About the Book
Today, we look at The Spy Who Came In From The Cold, by John Le Carre, where we explore the use of dialogue and how it sets the scene and propels a story forward.
David John Moore Cornwell was a British-Irish author best known for his Cold War espionage thrillers, and celebrated as a master storyteller. Many would say he was The master of espionage. Le Carre’s craftsmanship as a storyteller delivers a captivating narrative journey with his agents, double agents, moles, and more!
I first came across Le Carre’s work through The Tailor of Panama, published in 1996 and made into a film in 2001, starring Geoffrey Rush. I wasn’t heavily into spy thrillers back then, but my dad was a tailor and it caught my attention in the bookstore. From then on, the search for further reading material began.
To avoid spoilers, this episode will focus on the prose and dialogue of the first chapter. This passage is heavy with tension and suspense with themes such as the cold, action versus inaction, sound and silence, trust and betrayal. I’ve chosen a few passages for the close reading but if you would like me to feature this novel or other espionage titles again in future episodes, please reach out to me at email@example.com; I’d love to hear from you.
For now, as you listen to the reading, I’d like you to think about the language used both within the dialogue and outside of it. How are we introduced to the setting? How do our reactions develop as the chapter unfolds and the risk increases? As a political spy thriller, the core elements of the novel revolve around deception and espionage, so there are tricks within tricks, traps within traps, and puppet masters who oversee it all.

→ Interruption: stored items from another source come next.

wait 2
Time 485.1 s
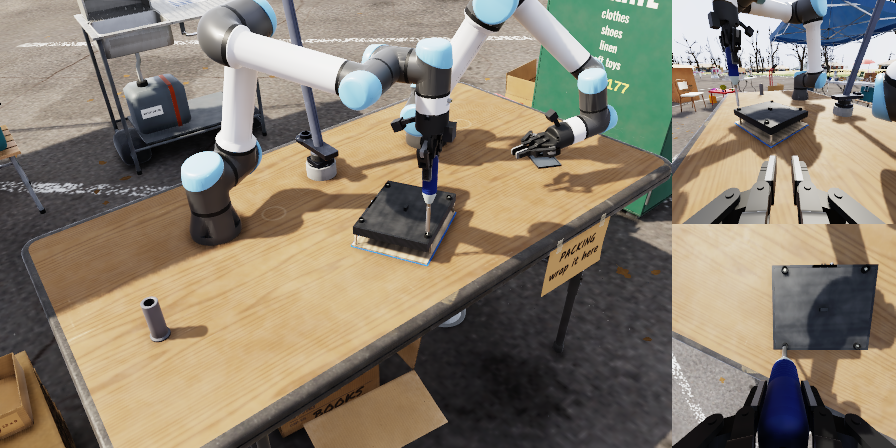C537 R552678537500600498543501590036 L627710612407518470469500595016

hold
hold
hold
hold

Are you ready? Then, let’s begin.
There are three things we identify straightaway in this opening sequence; someone is uncertain, another is on edge, and a third is late. The atmosphere is strained, with the possibility of success or the risk of failure hanging in the balance. Let’s begin with the American. We identify a lack of experience in this character. He is trying to put Leamas at ease, but doesn’t fully appreciate the severity of the situation; he refers to Leamas as Sir, marking the ranking positions between the two:
‘The American handed Leamas another cup of coffee and said, “Why don’t you go back and sleep? We can ring you if he shows up.”
“You can’t wait for ever, sir.” this is repeated: “But you can’t wait for ever;…” and, then “But how long with you wait?”
The purpose of the American here is to reinforce Leamas’s authority, resolution, and seniority. He keeps asking Leamas questions and refers to him as ‘sir’ and ‘Mr Leamas’ and, whether it’s to confirm the facts, the next steps, or the risks, it is clear to us that the American is represented as the less experienced of the two agents. Leamas’s responses are mostly short and quipped, guarded against revealing unnecessary information. When he does fully engage in conversation, he relays the details with clarity, efficiency, and authority. There is also frustration and annoyance when Leamas turns on the American.
All this is revealed within the first page, with exposition and dialogue working in unison to set the stage for tension as we enter the story at a crucial moment in the middle of the operation. Reading between the lines, themes of sight, silence, and sound are also ready in play, contributing to the setting and preparing us for what lies ahead – not just in this chapter, but for the novel throughout.
‘Leamas said nothing, just stared through the window of the checkpoint, along the empty street.’
‘Leamas walked to the observation window between the two motionless policemen. Their binoculars were trained on the Eastern checkpoint.’
‘He’s waiting for the dark,’ Leamas muttered. ‘I know he is.’
‘A bell rang inside the hut. They waited, suddenly alert.’
All parties – the American, the British, the German – are lying in wait, observing and assessing. The layers deepen through the conversation between Leamas and Elvira – Karl’s mistress – with information about the agent and the cause of his delay. More information than Leamas was given which irritates him – as a spy, this behaviour puts the operation at risk. This interaction marks themes of trust, loyalty, deception, and connection. This is illustrated further through Leamas’s silent monologue:
‘That damned woman, thought Leamas, and that fool Karl who’d lied about her. Lied by omission, as they all do, agents the world over. You teach them to cheat, to cover their tracks, and they cheat you as well.’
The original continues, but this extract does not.